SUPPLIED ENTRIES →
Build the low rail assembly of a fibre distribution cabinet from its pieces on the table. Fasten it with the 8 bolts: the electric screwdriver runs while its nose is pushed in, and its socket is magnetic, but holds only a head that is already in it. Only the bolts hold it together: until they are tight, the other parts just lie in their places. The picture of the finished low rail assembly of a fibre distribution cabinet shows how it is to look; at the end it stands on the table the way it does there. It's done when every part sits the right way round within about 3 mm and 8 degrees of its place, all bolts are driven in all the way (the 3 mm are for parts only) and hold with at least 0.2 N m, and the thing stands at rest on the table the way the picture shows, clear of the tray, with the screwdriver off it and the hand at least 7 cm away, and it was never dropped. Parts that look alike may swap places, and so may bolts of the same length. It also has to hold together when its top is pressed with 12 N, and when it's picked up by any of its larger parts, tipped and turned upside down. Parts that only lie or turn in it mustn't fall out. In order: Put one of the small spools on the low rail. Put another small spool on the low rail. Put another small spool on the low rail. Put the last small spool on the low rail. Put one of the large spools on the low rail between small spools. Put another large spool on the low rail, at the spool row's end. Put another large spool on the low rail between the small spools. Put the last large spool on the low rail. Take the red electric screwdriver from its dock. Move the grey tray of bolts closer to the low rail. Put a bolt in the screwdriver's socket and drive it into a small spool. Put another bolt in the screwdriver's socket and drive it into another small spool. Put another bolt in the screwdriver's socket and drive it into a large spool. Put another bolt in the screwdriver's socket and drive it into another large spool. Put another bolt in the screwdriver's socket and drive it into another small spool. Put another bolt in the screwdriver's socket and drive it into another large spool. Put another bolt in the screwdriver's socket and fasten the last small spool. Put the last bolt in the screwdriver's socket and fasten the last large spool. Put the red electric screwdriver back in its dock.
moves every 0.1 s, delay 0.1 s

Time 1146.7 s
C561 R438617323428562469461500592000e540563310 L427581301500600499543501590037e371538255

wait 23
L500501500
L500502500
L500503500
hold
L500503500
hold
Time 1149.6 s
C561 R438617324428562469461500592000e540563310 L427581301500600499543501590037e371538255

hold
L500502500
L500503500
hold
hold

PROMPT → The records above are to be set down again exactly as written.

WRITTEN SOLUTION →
Build the low rail assembly of a fibre distribution cabinet from its pieces on the table. Fasten it with the 8 bolts: the electric screwdriver runs while its nose is pushed in, and its socket is magnetic, but holds only a head that is already in it. Only the bolts hold it together: until they are tight, the other parts just lie in their places. The picture of the finished low rail assembly of a fibre distribution cabinet shows how it is to look; at the end it stands on the table the way it does there. It's done when every part sits the right way round within about 3 mm and 8 degrees of its place, all bolts are driven in all the way (the 3 mm are for parts only) and hold with at least 0.2 N m, and the thing stands at rest on the table the way the picture shows, clear of the tray, with the screwdriver off it and the hand at least 7 cm away, and it was never dropped. Parts that look alike may swap places, and so may bolts of the same length. It also has to hold together when its top is pressed with 12 N, and when it's picked up by any of its larger parts, tipped and turned upside down. Parts that only lie or turn in it mustn't fall out. In order: Put one of the small spools on the low rail. Put another small spool on the low rail. Put another small spool on the low rail. Put the last small spool on the low rail. Put one of the large spools on the low rail between small spools. Put another large spool on the low rail, at the spool row's end. Put another large spool on the low rail between the small spools. Put the last large spool on the low rail. Take the red electric screwdriver from its dock. Move the grey tray of bolts closer to the low rail. Put a bolt in the screwdriver's socket and drive it into a small spool. Put another bolt in the screwdriver's socket and drive it into another small spool. Put another bolt in the screwdriver's socket and drive it into a large spool. Put another bolt in the screwdriver's socket and drive it into another large spool. Put another bolt in the screwdriver's socket and drive it into another small spool. Put another bolt in the screwdriver's socket and drive it into another large spool. Put another bolt in the screwdriver's socket and fasten the last small spool. Put the last bolt in the screwdriver's socket and fasten the last large spool. Put the red electric screwdriver back in its dock.
moves every 0.1 s, delay 0.1 s

Time 1146.7 s
C561 R438617323428562469461500592000e540563310 L427581301500600499543501590037e371538255

wait 23
L500501500
L500502500
L500503500
hold
L500503500
hold
Time 1149.6 s
C561 R438617324428562469461500592000e540563310 L427581301500600499543501590037e371538255

hold
L500502500
L500503500
hold
hold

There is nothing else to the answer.